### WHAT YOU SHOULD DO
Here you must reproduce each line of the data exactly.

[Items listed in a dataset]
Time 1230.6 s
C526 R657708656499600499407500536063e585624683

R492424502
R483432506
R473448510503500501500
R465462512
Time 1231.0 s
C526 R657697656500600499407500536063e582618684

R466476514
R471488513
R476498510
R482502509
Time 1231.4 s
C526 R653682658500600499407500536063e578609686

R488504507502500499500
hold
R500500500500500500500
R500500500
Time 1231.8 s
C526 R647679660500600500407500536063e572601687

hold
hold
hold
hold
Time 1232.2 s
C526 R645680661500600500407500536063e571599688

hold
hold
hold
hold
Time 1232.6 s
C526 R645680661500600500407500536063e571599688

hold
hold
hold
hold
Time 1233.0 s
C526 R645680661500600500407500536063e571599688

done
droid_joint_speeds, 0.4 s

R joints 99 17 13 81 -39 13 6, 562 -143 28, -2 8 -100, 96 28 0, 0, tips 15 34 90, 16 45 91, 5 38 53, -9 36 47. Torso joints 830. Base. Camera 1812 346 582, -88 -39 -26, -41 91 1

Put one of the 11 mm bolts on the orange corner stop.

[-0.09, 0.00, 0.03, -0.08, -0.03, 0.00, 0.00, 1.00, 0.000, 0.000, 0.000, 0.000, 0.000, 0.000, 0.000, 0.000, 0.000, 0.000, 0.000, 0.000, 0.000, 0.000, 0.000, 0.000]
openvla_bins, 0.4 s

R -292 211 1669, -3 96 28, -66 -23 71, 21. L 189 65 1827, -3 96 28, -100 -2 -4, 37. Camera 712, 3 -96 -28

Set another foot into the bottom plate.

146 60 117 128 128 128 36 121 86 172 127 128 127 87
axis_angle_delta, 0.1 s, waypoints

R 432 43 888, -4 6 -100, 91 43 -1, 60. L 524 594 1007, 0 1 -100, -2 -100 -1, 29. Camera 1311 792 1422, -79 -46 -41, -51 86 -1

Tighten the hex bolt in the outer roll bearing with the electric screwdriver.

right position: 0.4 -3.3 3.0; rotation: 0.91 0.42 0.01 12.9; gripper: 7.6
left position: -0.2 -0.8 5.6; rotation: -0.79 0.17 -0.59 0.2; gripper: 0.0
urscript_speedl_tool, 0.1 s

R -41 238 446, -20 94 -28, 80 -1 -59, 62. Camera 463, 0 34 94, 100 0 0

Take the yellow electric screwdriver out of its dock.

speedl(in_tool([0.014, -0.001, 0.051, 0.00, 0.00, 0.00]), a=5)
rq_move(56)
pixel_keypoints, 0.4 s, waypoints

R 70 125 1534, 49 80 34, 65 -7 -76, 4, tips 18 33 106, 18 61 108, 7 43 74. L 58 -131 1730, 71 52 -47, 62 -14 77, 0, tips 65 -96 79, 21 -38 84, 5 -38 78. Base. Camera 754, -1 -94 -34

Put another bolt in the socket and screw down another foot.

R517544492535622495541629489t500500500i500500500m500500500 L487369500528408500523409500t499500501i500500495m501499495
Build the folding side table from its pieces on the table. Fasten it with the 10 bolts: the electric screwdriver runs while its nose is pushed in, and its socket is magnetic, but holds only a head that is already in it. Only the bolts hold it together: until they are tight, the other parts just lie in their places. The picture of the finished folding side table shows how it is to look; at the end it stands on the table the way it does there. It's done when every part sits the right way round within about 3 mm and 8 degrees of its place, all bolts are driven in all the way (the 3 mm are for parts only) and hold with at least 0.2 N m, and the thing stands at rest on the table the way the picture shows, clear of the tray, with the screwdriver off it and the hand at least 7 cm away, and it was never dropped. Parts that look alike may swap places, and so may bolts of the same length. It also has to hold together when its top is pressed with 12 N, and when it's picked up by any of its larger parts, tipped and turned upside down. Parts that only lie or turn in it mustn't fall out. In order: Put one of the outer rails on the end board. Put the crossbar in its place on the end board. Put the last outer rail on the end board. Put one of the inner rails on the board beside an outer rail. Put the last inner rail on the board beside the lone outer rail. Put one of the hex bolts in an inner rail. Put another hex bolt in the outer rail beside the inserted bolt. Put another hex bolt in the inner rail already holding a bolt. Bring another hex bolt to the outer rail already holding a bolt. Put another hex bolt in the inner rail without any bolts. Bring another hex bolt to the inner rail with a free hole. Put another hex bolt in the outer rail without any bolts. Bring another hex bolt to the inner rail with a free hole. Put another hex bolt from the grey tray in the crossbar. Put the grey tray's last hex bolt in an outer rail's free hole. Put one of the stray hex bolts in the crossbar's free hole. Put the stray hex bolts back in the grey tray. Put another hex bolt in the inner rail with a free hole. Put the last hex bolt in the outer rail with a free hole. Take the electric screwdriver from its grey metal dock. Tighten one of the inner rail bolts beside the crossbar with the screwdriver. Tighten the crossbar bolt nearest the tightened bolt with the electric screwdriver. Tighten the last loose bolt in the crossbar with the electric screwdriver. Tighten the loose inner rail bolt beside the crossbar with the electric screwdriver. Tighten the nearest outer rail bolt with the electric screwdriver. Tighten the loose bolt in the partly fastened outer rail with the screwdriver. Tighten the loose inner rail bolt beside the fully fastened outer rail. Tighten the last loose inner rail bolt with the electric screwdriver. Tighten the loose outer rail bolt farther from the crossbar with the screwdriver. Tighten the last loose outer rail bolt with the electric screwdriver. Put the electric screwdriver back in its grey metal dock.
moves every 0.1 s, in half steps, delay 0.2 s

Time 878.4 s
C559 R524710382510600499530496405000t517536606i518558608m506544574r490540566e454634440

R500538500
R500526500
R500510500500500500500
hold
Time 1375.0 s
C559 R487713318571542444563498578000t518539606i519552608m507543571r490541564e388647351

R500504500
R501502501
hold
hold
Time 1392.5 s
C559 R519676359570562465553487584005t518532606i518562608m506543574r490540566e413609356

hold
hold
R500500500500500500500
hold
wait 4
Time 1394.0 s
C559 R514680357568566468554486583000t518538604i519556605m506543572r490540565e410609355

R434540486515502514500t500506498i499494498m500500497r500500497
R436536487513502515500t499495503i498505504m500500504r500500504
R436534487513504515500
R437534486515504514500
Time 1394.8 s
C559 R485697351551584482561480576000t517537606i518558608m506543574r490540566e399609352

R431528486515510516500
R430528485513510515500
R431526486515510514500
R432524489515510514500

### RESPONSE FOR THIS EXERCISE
Time 1230.6 s
C526 R657708656499600499407500536063e585624683

R492424502
R483432506
R473448510503500501500
R465462512
Time 1231.0 s
C526 R657697656500600499407500536063e582618684

R466476514
R471488513
R476498510
R482502509
Time 1231.4 s
C526 R653682658500600499407500536063e578609686

R488504507502500499500
hold
R500500500500500500500
R500500500
Time 1231.8 s
C526 R647679660500600500407500536063e572601687

hold
hold
hold
hold
Time 1232.2 s
C526 R645680661500600500407500536063e571599688

hold
hold
hold
hold
Time 1232.6 s
C526 R645680661500600500407500536063e571599688

hold
hold
hold
hold
Time 1233.0 s
C526 R645680661500600500407500536063e571599688

done
droid_joint_speeds, 0.4 s

R joints 99 17 13 81 -39 13 6, 562 -143 28, -2 8 -100, 96 28 0, 0, tips 15 34 90, 16 45 91, 5 38 53, -9 36 47. Torso joints 830. Base. Camera 1812 346 582, -88 -39 -26, -41 91 1

Put one of the 11 mm bolts on the orange corner stop.

[-0.09, 0.00, 0.03, -0.08, -0.03, 0.00, 0.00, 1.00, 0.000, 0.000, 0.000, 0.000, 0.000, 0.000, 0.000, 0.000, 0.000, 0.000, 0.000, 0.000, 0.000, 0.000, 0.000, 0.000]
openvla_bins, 0.4 s

R -292 211 1669, -3 96 28, -66 -23 71, 21. L 189 65 1827, -3 96 28, -100 -2 -4, 37. Camera 712, 3 -96 -28

Set another foot into the bottom plate.

146 60 117 128 128 128 36 121 86 172 127 128 127 87
axis_angle_delta, 0.1 s, waypoints

R 432 43 888, -4 6 -100, 91 43 -1, 60. L 524 594 1007, 0 1 -100, -2 -100 -1, 29. Camera 1311 792 1422, -79 -46 -41, -51 86 -1

Tighten the hex bolt in the outer roll bearing with the electric screwdriver.

right position: 0.4 -3.3 3.0; rotation: 0.91 0.42 0.01 12.9; gripper: 7.6
left position: -0.2 -0.8 5.6; rotation: -0.79 0.17 -0.59 0.2; gripper: 0.0
urscript_speedl_tool, 0.1 s

R -41 238 446, -20 94 -28, 80 -1 -59, 62. Camera 463, 0 34 94, 100 0 0

Take the yellow electric screwdriver out of its dock.

speedl(in_tool([0.014, -0.001, 0.051, 0.00, 0.00, 0.00]), a=5)
rq_move(56)
pixel_keypoints, 0.4 s, waypoints

R 70 125 1534, 49 80 34, 65 -7 -76, 4, tips 18 33 106, 18 61 108, 7 43 74. L 58 -131 1730, 71 52 -47, 62 -14 77, 0, tips 65 -96 79, 21 -38 84, 5 -38 78. Base. Camera 754, -1 -94 -34

Put another bolt in the socket and screw down another foot.

R517544492535622495541629489t500500500i500500500m500500500 L487369500528408500523409500t499500501i500500495m501499495
Build the folding side table from its pieces on the table. Fasten it with the 10 bolts: the electric screwdriver runs while its nose is pushed in, and its socket is magnetic, but holds only a head that is already in it. Only the bolts hold it together: until they are tight, the other parts just lie in their places. The picture of the finished folding side table shows how it is to look; at the end it stands on the table the way it does there. It's done when every part sits the right way round within about 3 mm and 8 degrees of its place, all bolts are driven in all the way (the 3 mm are for parts only) and hold with at least 0.2 N m, and the thing stands at rest on the table the way the picture shows, clear of the tray, with the screwdriver off it and the hand at least 7 cm away, and it was never dropped. Parts that look alike may swap places, and so may bolts of the same length. It also has to hold together when its top is pressed with 12 N, and when it's picked up by any of its larger parts, tipped and turned upside down. Parts that only lie or turn in it mustn't fall out. In order: Put one of the outer rails on the end board. Put the crossbar in its place on the end board. Put the last outer rail on the end board. Put one of the inner rails on the board beside an outer rail. Put the last inner rail on the board beside the lone outer rail. Put one of the hex bolts in an inner rail. Put another hex bolt in the outer rail beside the inserted bolt. Put another hex bolt in the inner rail already holding a bolt. Bring another hex bolt to the outer rail already holding a bolt. Put another hex bolt in the inner rail without any bolts. Bring another hex bolt to the inner rail with a free hole. Put another hex bolt in the outer rail without any bolts. Bring another hex bolt to the inner rail with a free hole. Put another hex bolt from the grey tray in the crossbar. Put the grey tray's last hex bolt in an outer rail's free hole. Put one of the stray hex bolts in the crossbar's free hole. Put the stray hex bolts back in the grey tray. Put another hex bolt in the inner rail with a free hole. Put the last hex bolt in the outer rail with a free hole. Take the electric screwdriver from its grey metal dock. Tighten one of the inner rail bolts beside the crossbar with the screwdriver. Tighten the crossbar bolt nearest the tightened bolt with the electric screwdriver. Tighten the last loose bolt in the crossbar with the electric screwdriver. Tighten the loose inner rail bolt beside the crossbar with the electric screwdriver. Tighten the nearest outer rail bolt with the electric screwdriver. Tighten the loose bolt in the partly fastened outer rail with the screwdriver. Tighten the loose inner rail bolt beside the fully fastened outer rail. Tighten the last loose inner rail bolt with the electric screwdriver. Tighten the loose outer rail bolt farther from the crossbar with the screwdriver. Tighten the last loose outer rail bolt with the electric screwdriver. Put the electric screwdriver back in its grey metal dock.
moves every 0.1 s, in half steps, delay 0.2 s

Time 878.4 s
C559 R524710382510600499530496405000t517536606i518558608m506544574r490540566e454634440

R500538500
R500526500
R500510500500500500500
hold
Time 1375.0 s
C559 R487713318571542444563498578000t518539606i519552608m507543571r490541564e388647351

R500504500
R501502501
hold
hold
Time 1392.5 s
C559 R519676359570562465553487584005t518532606i518562608m506543574r490540566e413609356

hold
hold
R500500500500500500500
hold
wait 4
Time 1394.0 s
C559 R514680357568566468554486583000t518538604i519556605m506543572r490540565e410609355

R434540486515502514500t500506498i499494498m500500497r500500497
R436536487513502515500t499495503i498505504m500500504r500500504
R436534487513504515500
R437534486515504514500
Time 1394.8 s
C559 R485697351551584482561480576000t517537606i518558608m506543574r490540566e399609352

R431528486515510516500
R430528485513510515500
R431526486515510514500
R432524489515510514500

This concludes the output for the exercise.